Slapping is not an option, inconceivable, but there are other forms of cruelty. He can protect her until she is smothered by concern, for example. Or, more easily, he can throw her to the wolves, leaving her to fend for herself once he remembers that he still needs a slash. A party of school kids are stampeding towards the crisp aisle. Thirty of them, fresh from the cramped hire coach and ready to use their feet.

‘See you at the car. Probably easier.’

He watches as she takes a deep breath, kidding himself that it is the choices between blanket colours which is making her cheeks flush and her arm imperceptibly wobble. Red-green, red-yellow, blue-green, blue-yellow, red-black. He waits only until the first of the children stream around her in their quest for confectionary, seeing how she almost has to force her head to stay directed on the job in hand.

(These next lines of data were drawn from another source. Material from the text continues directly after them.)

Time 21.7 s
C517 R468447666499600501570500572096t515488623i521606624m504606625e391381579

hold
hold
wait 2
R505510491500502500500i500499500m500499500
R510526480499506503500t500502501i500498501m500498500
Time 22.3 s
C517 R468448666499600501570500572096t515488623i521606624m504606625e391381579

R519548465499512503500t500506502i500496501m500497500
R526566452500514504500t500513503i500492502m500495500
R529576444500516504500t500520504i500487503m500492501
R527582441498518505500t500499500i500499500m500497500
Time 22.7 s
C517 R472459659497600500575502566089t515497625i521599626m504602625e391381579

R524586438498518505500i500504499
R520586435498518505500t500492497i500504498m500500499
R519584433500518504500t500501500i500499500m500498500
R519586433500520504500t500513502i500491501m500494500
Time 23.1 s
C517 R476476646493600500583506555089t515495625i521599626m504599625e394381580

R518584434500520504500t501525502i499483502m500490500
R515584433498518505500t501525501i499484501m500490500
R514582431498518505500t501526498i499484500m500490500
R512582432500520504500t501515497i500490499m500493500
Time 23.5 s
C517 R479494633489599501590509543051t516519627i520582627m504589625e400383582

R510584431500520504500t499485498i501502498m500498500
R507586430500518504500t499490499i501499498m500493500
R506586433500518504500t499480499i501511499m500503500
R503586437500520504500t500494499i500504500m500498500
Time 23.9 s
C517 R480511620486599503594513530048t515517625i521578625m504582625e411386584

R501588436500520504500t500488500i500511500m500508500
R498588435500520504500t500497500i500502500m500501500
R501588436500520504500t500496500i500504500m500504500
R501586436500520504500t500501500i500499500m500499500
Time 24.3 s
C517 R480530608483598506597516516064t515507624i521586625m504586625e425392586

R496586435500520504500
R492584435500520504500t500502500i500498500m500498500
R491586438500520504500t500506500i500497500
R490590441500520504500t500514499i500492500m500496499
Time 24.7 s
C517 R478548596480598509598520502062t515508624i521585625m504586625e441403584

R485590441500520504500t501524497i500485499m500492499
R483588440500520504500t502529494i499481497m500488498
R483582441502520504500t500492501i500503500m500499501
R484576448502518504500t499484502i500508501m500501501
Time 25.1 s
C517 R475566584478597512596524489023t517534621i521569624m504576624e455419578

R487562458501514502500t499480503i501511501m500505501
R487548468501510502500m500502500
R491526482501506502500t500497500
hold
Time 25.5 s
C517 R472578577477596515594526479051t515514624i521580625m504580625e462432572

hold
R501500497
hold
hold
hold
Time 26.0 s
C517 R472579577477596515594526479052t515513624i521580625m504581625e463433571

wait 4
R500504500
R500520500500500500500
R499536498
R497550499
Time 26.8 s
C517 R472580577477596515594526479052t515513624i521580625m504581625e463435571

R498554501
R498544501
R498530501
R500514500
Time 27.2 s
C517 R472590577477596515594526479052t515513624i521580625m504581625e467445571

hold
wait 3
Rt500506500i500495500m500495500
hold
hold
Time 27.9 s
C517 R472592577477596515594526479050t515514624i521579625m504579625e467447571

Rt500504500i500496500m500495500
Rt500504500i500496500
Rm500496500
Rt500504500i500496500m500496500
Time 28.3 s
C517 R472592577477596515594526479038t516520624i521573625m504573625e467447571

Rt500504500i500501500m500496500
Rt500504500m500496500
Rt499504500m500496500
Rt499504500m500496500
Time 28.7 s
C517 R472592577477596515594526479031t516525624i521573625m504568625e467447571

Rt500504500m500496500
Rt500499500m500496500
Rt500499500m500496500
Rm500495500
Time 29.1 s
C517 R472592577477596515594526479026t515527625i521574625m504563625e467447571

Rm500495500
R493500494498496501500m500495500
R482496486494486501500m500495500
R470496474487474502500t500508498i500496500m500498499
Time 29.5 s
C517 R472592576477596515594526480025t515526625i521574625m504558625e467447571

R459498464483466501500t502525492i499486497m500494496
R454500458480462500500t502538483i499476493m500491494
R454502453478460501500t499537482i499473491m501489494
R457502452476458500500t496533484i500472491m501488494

The options are St. Leonards or villages. She chooses villages, knowing where the roads will lead: the cottage outside Robertsbridge where they spent their first weekend together, the antique market at Rye where they chose her engagement ring, the church overlooking Lewes Common where they married. All the significant points in their relationship have taken place in her part of the country. There was never any validity to spending time in Leicestershire.

Up there, in the Midlands, they are all aware of what is happening, how sons are lost after marriage, cruelly appropriated into the wife’s family; the opposite of what occurred to their subcontinental forebears. It is the price paid for marrying English girls, in spite of their vehement protestations to the contrary. But it is a phenomenon not simply restricted to skin tone. Amal’s other friends, white-skinned and robbed of voice, are also in the same boat: pussy-whipped. Life is good so long as the missus is happy.

He has lost count of the key events that he has missed: the wedding of a second cousin which clashed with the opportunity for a free long-weekend in Milan, the puja at his auntie’s new house to banish spirits being cancelled out because Liz and Sam needed help looking for a new car. It is a long list of incompletes.

It is not that Claud lacks interest in his family – the euphemism for culture, because to call it culture would be to admit there are more than cute gaps between the sexes causing difficulties in their marriage – she keeps a better calendar of events than he does. She reads books about Empire, Partition and fundamentalism, drags him to every shitty Bollywood film that plays at the multi-screen, and calls his mother independently at least once a week. The problem lies in their absence, them not being available the way other people’s children are; those who made the decision to stay in around Leicester. Ma and Puppa feel robbed of the opportunity to arrive at their son’s house unannounced, to use spare keys to fiddle and poke around whilst they are at work, and to summarily summon one or the other during the onset of perceived indigestions and illnesses.

There is no cooking daal and roti and leaving them in Tupperware boxes in the fridge, no unofficial, covert fertility blessings they can perform using only a bell and a stick of incense, then hurriedly airing the house before their departure. All they know is that their son and his wife are never around, becoming harder to reach, and that after three years of marriage there is still no grandchild.

Neither subject can be brought up, and they have to rely on jibes from other distant relatives to do the job they do not have the stomach for. They feel too far away from their son to rock the boat. They are at the age where they only want to end phone conversations on a happy note, unsure of what the night will bring. And so they keep their tone as light as they can without breaking into hysteria, leaving Amal to read the neuroses behind every piece of weather observation and gossip.

‘It’s been cold, hasn’t it,’ typically conveys everything.